First of all, I’m not sure what path this discussion should take, i.e. whether RFC needs to follow or not. This post is to present the idea and get some initial feedback.
Problem
LLVM maintains global state, and that global state can have an impact on the behavior of LLVM functions.
A specific example of that are various flags, which a clang user can pass to LLVM via -mllvm
option. For example -mllvm -unroll-threshold=100
would set the threshold for loop unrolling to 100. Once that’s set, however, it remains in place, even when generating code for a different target. Since TVM can generate code for multiple targets all in the same compilation, this can become an issue. [Note: the -mllvm
option is a clang option, what follows is the LLVM option. Naturally, there are ways to apply these LLVM options without clang.]

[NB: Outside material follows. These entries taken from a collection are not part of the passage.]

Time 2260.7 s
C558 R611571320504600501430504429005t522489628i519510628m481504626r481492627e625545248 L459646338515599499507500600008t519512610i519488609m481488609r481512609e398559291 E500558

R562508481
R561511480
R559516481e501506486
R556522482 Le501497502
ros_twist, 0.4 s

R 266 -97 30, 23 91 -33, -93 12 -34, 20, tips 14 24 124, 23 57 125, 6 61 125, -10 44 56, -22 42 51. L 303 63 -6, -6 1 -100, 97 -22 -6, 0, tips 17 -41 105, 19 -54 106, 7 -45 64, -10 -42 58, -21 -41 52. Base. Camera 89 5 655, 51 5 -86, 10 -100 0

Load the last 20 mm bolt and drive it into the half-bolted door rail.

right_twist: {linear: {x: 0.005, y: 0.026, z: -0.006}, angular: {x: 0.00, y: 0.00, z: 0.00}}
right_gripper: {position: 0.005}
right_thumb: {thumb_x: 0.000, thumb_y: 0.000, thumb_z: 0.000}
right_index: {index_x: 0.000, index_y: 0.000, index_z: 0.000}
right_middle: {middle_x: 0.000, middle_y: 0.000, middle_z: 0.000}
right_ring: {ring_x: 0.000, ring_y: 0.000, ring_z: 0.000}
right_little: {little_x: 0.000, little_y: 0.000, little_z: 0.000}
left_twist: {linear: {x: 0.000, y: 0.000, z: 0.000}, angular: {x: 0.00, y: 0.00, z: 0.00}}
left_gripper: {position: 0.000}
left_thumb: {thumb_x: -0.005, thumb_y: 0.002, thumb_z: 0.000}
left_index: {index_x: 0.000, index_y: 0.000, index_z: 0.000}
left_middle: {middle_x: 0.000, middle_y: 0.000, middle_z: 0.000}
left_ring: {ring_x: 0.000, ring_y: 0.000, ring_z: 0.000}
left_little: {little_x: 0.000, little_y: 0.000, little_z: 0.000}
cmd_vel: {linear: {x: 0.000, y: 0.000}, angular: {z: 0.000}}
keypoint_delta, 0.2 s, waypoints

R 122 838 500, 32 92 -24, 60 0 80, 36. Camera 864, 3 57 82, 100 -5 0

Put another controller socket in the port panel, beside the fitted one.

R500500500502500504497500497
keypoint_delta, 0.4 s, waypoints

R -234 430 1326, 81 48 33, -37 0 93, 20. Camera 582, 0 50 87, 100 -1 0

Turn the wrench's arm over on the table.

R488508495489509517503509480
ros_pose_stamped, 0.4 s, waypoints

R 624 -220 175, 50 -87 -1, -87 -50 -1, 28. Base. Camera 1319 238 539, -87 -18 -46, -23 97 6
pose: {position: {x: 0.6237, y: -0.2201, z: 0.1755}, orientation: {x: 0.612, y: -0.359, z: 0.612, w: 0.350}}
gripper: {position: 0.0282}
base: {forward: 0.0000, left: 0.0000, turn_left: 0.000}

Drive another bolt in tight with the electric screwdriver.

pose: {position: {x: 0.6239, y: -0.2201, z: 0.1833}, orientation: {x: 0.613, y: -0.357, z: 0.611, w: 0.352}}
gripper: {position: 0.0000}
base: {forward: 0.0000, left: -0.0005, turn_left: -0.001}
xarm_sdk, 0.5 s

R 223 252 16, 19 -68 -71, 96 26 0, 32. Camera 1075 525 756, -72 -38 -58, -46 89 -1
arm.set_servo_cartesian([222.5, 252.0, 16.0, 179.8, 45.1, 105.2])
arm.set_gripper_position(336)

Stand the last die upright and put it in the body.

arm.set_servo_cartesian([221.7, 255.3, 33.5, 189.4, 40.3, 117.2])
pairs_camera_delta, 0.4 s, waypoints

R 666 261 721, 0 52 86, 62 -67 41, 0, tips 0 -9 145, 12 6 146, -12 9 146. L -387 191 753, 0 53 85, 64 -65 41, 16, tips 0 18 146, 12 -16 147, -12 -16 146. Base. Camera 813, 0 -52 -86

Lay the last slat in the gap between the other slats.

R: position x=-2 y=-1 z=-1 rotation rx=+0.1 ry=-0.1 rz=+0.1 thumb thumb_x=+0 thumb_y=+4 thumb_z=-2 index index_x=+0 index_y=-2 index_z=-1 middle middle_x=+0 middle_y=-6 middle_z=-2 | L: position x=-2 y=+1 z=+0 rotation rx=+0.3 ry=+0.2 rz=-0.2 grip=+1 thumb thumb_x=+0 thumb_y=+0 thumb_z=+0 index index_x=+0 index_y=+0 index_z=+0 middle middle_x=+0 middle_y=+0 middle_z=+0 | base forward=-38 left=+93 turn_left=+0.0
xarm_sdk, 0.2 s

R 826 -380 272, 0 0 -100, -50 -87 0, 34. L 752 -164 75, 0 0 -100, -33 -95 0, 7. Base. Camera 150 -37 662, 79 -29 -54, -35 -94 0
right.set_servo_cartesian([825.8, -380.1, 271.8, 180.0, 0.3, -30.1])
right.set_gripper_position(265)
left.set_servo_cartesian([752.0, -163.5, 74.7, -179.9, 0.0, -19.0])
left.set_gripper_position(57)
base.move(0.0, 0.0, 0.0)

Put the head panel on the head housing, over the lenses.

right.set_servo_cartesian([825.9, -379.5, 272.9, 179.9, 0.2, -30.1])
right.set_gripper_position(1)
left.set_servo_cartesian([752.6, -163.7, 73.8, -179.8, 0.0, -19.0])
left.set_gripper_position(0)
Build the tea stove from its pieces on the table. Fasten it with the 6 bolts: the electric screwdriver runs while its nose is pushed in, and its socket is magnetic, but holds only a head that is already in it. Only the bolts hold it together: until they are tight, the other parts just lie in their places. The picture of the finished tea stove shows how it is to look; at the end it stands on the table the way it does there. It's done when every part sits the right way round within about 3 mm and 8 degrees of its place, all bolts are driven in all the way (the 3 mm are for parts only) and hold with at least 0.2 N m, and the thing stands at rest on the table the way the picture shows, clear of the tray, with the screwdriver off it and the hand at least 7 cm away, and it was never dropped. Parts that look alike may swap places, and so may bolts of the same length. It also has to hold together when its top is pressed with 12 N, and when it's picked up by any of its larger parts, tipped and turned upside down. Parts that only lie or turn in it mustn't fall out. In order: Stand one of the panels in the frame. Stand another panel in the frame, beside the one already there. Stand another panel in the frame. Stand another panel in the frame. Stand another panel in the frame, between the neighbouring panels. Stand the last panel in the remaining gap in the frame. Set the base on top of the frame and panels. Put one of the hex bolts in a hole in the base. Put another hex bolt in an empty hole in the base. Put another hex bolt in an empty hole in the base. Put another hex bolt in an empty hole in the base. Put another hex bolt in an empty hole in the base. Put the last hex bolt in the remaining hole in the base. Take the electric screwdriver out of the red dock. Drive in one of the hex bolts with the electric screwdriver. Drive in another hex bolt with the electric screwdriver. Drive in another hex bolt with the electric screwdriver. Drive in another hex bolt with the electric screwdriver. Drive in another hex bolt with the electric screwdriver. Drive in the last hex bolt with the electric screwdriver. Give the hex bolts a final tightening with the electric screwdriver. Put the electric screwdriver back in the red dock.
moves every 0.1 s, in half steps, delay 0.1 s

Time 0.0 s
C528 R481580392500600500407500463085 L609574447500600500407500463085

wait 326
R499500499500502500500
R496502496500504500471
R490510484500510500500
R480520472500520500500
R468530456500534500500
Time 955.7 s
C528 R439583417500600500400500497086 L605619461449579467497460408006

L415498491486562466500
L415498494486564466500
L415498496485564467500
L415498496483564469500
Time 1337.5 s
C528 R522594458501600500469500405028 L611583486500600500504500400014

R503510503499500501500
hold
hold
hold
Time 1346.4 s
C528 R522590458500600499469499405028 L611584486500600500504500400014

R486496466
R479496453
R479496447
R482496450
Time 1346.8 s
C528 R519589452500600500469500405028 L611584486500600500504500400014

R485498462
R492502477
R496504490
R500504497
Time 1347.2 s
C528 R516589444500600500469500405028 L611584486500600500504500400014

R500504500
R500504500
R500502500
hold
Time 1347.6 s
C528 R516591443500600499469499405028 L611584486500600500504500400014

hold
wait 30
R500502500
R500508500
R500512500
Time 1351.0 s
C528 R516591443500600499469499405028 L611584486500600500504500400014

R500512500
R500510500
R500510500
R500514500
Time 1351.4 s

People working on individual targets may use the -mllvm
flags to fine-tune the LLVM codegen to their needs, or as workarounds for LLVM bugs, but these flags will only be applicable to that target. However, these options will remain effective “forever”, moreover some such options can only be specified once, leading to an error (abort) in LLVM when they are applied for the second time.
Solution
To solve this, we need a mechanism to “reset” the state of global variables in LLVM back to the original state. The only mechanism that allows that (that I am aware of) is via loading/unloading shared libraries. I propose to isolate the LLVM code generation into its own shared library. This library would be loaded (dlopen) when an object code needs to be generated, and unloaded (dlclose) afterwards.
The JIT functionality would be accomplished by separating the codegen step from the execution step: the codegen library would generate an object file, which would then be loaded via a dynamic loader mechanism. This is actually what already happens anyway, except it happens inside of the ExecutionEngine
, in the proposal the two steps would be separated.
What are everyone’s thoughts about this?